Testing for Sneezing and Nasal Discharge
What causes sneezing and nasal discharge in a pet?
Sneezing and nasal discharge can appear together or can occur as separate problems. They are associated with disorders of the nasal cavity, nasal sinuses, or both.
While an occasional sneeze is perfectly normal, repeated bouts of vigorous sneezing suggests irritation of the nasal cavity caused by:
- viruses (especially in cats)
- air-borne irritants, such as powder, dust, fumes, or aerosol sprays
- foreign material, such as plant fragments
- nasal mites in dogs (rare)
- conditions that cause nasal discharge
Nasal discharge may be caused by a number of different conditions such as:
- infection of the nasal cavity or nasal sinuses by viruses, fungi, or bacteria
- masses, such as polyps or tumors
- inflammation caused by foreign material
- irritation caused by nasal mites (dogs)

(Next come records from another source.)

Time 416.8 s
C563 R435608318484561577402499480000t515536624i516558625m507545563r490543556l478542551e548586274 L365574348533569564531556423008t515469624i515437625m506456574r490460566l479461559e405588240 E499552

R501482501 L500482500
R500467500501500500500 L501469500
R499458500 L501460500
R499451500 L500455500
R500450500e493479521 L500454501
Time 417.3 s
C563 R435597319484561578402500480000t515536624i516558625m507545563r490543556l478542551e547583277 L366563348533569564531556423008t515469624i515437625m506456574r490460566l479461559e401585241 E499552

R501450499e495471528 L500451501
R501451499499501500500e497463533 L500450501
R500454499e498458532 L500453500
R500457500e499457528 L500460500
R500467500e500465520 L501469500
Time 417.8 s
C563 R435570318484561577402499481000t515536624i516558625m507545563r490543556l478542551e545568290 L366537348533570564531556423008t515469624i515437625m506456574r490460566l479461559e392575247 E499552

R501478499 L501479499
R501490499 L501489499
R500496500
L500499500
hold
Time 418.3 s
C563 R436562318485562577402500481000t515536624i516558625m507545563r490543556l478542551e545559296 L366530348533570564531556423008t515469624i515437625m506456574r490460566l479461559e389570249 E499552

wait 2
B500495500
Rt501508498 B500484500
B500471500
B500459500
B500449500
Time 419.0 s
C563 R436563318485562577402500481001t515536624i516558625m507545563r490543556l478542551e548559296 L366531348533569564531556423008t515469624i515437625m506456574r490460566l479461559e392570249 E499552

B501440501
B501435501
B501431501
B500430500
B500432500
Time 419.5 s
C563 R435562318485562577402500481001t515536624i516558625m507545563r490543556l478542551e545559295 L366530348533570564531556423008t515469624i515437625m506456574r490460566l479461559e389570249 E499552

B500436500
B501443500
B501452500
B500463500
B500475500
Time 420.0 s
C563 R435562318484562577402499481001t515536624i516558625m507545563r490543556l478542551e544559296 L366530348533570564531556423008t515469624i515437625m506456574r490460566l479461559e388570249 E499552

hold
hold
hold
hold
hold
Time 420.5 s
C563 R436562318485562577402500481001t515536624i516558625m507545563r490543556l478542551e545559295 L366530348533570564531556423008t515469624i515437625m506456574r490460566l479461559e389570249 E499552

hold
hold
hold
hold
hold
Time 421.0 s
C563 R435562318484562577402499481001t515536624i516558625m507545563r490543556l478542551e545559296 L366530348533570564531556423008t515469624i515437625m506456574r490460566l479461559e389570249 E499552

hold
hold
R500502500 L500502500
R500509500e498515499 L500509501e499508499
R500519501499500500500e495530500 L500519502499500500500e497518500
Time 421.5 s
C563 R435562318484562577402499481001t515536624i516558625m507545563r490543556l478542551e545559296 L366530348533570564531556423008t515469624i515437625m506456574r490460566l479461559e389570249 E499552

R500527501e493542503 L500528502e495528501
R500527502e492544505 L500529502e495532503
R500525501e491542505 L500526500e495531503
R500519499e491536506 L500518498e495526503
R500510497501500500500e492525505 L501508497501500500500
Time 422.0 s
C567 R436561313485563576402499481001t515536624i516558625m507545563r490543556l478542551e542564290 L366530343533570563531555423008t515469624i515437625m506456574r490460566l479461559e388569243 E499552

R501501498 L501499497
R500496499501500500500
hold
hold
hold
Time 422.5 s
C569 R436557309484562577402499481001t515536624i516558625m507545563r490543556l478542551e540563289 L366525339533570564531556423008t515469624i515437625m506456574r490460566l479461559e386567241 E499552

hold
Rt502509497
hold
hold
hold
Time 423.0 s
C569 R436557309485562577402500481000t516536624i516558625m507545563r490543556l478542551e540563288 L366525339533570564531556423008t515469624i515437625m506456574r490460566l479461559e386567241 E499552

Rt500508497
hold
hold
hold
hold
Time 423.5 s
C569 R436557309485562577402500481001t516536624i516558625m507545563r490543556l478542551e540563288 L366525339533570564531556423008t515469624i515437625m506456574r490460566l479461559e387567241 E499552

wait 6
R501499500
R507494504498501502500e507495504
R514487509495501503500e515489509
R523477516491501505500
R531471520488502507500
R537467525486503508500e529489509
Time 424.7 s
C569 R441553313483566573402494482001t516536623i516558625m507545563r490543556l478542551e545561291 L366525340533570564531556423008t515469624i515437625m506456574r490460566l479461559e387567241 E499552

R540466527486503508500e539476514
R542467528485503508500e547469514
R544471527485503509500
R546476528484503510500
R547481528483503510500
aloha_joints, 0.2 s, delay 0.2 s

- conditions extending from the mouth such as abscessed tooth roots or tumors
- disease deep in the airways
How is the cause of sneezing or nasal discharge determined in my pet?
The search for answers starts with a complete history and physical examination. A pet’s history is the information you give your veterinarian about your pet’s illness. In a sneezing pet this would include details about how long the sneezing has been going on, possible contact with other pets, whether there is nasal discharge, and whether the pet is depressed or lethargic. This information can be very helpful in determining the case of your pet’s signs. For example, a cat that starts to sneeze after being at a boarding kennel may have a viral infection called feline viral rhinotracheitis; a dog that suddenly starts to sneeze violently after coming in from outdoors may have a bit of grass or small seed stuck in the nasal passage.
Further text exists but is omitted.